You are viewing a plain text version of this content. The canonical link for it is here.
Posted to dev@mesos.apache.org by James Peach <jo...@gmail.com> on 2018/06/27 06:42:41 UTC
Re: mesos git commit: Made `gpu/nvidia` isolator works with
`cgroups/all` isolation option.
Do we still need this check? The order of built-in isolators is now fixed, so do we still need to verify this ordering?
> On Jun 27, 2018, at 4:17 PM, gilbert@apache.org wrote:
>
> Repository: mesos
> Updated Branches:
> refs/heads/master 2e913d545 -> b581136bd
>
>
> Made `gpu/nvidia` isolator works with `cgroups/all` isolation option.
>
> Review: https://reviews.apache.org/r/67743/
>
>
> Project: http://git-wip-us.apache.org/repos/asf/mesos/repo
> Commit: http://git-wip-us.apache.org/repos/asf/mesos/commit/b581136b
> Tree: http://git-wip-us.apache.org/repos/asf/mesos/tree/b581136b
> Diff: http://git-wip-us.apache.org/repos/asf/mesos/diff/b581136b
>
> Branch: refs/heads/master
> Commit: b581136bd5d28ea74e410c7a57ac10d05c334b5b
> Parents: 2e913d5
> Author: Qian Zhang <zh...@gmail.com>
> Authored: Tue Jun 26 23:16:36 2018 -0700
> Committer: Gilbert Song <so...@gmail.com>
> Committed: Tue Jun 26 23:16:36 2018 -0700
>
> ----------------------------------------------------------------------
> .../mesos/isolators/gpu/isolator.cpp | 33 +++++++++++++++++---
> 1 file changed, 29 insertions(+), 4 deletions(-)

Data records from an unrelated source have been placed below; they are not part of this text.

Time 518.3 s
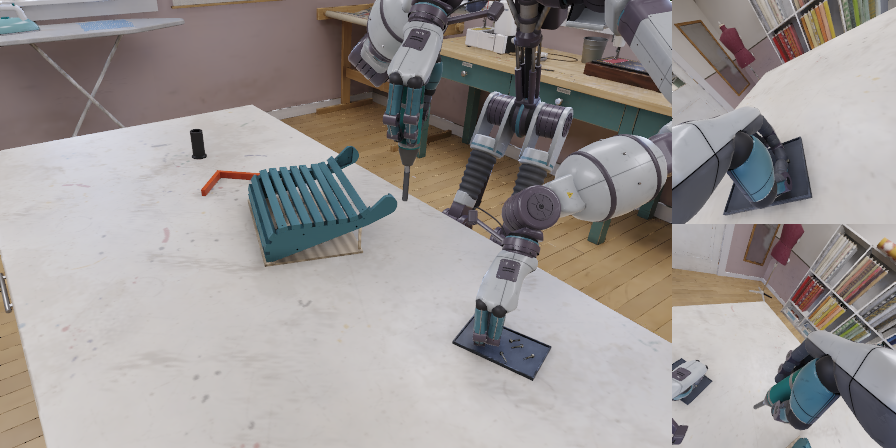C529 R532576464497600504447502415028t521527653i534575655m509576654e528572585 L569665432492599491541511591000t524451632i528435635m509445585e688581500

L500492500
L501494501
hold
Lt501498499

> ----------------------------------------------------------------------
>
>
> http://git-wip-us.apache.org/repos/asf/mesos/blob/b581136b/src/slave/containerizer/mesos/isolators/gpu/isolator.cpp
> ----------------------------------------------------------------------
> diff --git a/src/slave/containerizer/mesos/isolators/gpu/isolator.cpp b/src/slave/containerizer/mesos/isolators/gpu/isolator.cpp
> index d79c940..5066882 100644
> --- a/src/slave/containerizer/mesos/isolators/gpu/isolator.cpp
> +++ b/src/slave/containerizer/mesos/isolators/gpu/isolator.cpp
> @@ -102,20 +102,45 @@ Try<Isolator*> NvidiaGpuIsolatorProcess::create(
> const Flags& flags,
> const NvidiaComponents& components)
> {
> - // Make sure both the 'cgroups/devices' isolator and the
> - // 'filesystem/linux' isolators are present and precede the GPU
> - // isolator.
> + // Make sure both the 'cgroups/devices' (or 'cgroups/all') isolator and the
> + // 'filesystem/linux' isolators are present and precede the GPU isolator.

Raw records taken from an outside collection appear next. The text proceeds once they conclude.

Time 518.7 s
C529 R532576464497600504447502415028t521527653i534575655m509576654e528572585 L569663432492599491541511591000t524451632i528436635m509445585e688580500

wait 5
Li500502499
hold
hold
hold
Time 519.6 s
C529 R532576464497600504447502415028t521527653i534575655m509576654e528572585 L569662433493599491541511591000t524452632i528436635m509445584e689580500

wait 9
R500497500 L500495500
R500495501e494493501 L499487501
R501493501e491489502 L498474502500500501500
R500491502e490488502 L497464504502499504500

> vector<string> tokens = strings::tokenize(flags.isolation, ",");
>
> auto gpuIsolator =
> std::find(tokens.begin(), tokens.end(), "gpu/nvidia");
> +
> auto devicesIsolator =
> std::find(tokens.begin(), tokens.end(), "cgroups/devices");
> +
> + auto cgroupsAllIsolator =
> + std::find(tokens.begin(), tokens.end(), "cgroups/all");
> +
> auto filesystemIsolator =
> std::find(tokens.begin(), tokens.end(), "filesystem/linux");
>
> CHECK(gpuIsolator != tokens.end());
>
> + if (cgroupsAllIsolator != tokens.end()) {
> + // The reason that we need to check if `devices` cgroups subsystem is
> + // enabled is, when `cgroups/all` is specified in the `--isolation` agent
> + // flag, cgroups isolator will only load the enabled subsystems. So if
> + // `cgroups/all` is specified but `devices` is not enabled, cgroups isolator
> + // will not load `devices` subsystem in which case we should error out.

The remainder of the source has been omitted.